Details
Description
This process has been waiting in osc_lru_reserve for a very long time:
PID: 22025 TASK: ffff88017aeba480 CPU: 5 COMMAND: "reads"
#0 [ffff88017b2ff838] schedule at ffffffff8145ec7b
#1 [ffff88017b2ff980] osc_lru_reserve at ffffffffa0e16ee5 [osc]
#2 [ffff88017b2ffa00] osc_page_init at ffffffffa0e1710d [osc]
#3 [ffff88017b2ffa40] lov_page_init_raid0 at ffffffffa0ea48b0 [lov]
#4 [ffff88017b2ffaa0] cl_page_alloc at ffffffffa0aae632 [obdclass]
#5 [ffff88017b2ffae0] cl_page_find at ffffffffa0aae91b [obdclass]
#6 [ffff88017b2ffb30] ll_write_begin at ffffffffa0f96f8d [lustre]
#7 [ffff88017b2ffb90] generic_perform_write at ffffffff810f8242
#8 [ffff88017b2ffc10] generic_file_buffered_write at ffffffff810f83a1
#9 [ffff88017b2ffc60] __generic_file_aio_write at ffffffff810fb336
#10 [ffff88017b2ffd10] generic_file_aio_write at ffffffff810fb57c
#11 [ffff88017b2ffd50] vvp_io_write_start at ffffffffa0faae48 [lustre]
#12 [ffff88017b2ffda0] cl_io_start at ffffffffa0ab65f9 [obdclass]

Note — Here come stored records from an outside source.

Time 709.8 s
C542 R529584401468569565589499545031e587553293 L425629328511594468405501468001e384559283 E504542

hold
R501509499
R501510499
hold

#13 [ffff88017b2ffdd0] cl_io_loop at ffffffffa0aba123 [obdclass]
#14 [ffff88017b2ffe00] ll_file_io_generic at ffffffffa0f46af1 [lustre]
#15 [ffff88017b2ffe70] ll_file_aio_write at ffffffffa0f47037 [lustre]

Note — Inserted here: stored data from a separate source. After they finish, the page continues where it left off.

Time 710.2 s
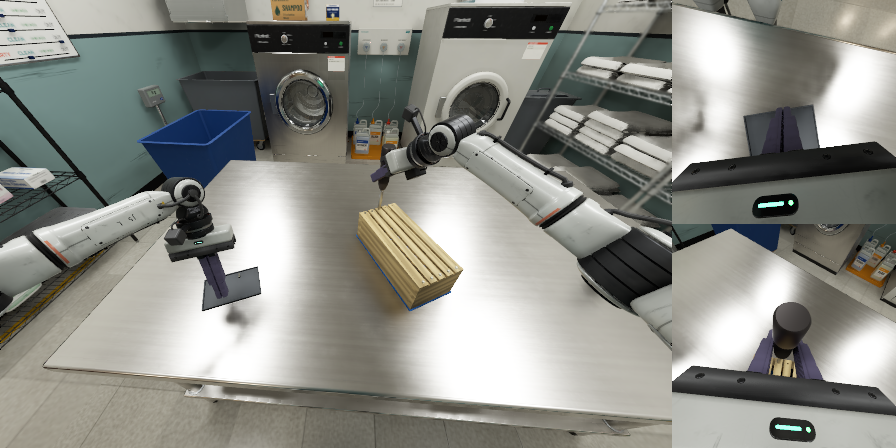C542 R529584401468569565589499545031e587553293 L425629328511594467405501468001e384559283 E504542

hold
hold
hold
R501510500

#16 [ffff88017b2ffec0] ll_file_write at ffffffffa0f47a00 [lustre]
#17 [ffff88017b2fff10] vfs_write at ffffffff8115aeae
#18 [ffff88017b2fff40] sys_write at ffffffff8115b023
#19 [ffff88017b2fff80] system_call_fastpath at ffffffff81468d92
RIP: 00002aaaaad99630 RSP: 00007fffffffc568 RFLAGS: 00010246
RAX: 0000000000000001 RBX: ffffffff81468d92 RCX: 00007fffffffc510
RDX: 0000000000010000 RSI: 0000000000603040 RDI: 0000000000000003
RBP: 0000000000010000 R8: 0000000000000000 R9: 0101010101010101
R10: 00007fffffffc3b0 R11: 0000000000000246 R12: 0000000000010000
R13: 0000000000000001 R14: 00000000063b0000 R15: 00000000063c0000
ORIG_RAX: 0000000000000001 CS: 0033 SS: 002b
While testing for LU-4856, the bug described in LU-5123 caused sanity 101a to run with ccc_lru_max = 32 (pages), I have not tried, but it should be possible to reproduce this in master by modifying 101a to set max_dirty_mb to 128k.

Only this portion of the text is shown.